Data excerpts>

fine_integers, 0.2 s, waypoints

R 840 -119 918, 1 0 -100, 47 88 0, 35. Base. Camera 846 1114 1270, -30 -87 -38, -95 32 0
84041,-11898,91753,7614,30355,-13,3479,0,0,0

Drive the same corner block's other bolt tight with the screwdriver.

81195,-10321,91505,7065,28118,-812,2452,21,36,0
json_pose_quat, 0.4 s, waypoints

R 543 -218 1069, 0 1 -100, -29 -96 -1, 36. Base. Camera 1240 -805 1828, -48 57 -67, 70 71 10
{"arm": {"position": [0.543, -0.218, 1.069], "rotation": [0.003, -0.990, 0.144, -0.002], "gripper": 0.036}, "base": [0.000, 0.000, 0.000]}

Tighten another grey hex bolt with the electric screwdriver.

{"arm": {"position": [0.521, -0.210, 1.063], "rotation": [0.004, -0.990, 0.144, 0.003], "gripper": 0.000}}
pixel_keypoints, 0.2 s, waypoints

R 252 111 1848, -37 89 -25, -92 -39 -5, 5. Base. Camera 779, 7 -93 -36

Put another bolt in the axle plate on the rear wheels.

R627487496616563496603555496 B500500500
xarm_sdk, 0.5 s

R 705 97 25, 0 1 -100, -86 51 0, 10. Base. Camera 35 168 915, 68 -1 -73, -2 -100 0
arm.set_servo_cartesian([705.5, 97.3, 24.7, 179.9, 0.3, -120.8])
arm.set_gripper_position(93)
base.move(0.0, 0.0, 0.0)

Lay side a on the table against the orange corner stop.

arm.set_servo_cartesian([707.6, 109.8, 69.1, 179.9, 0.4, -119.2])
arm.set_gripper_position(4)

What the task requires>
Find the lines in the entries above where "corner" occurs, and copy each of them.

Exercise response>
Drive the same corner block's other bolt tight with the screwdriver.
Lay side a on the table against the orange corner stop.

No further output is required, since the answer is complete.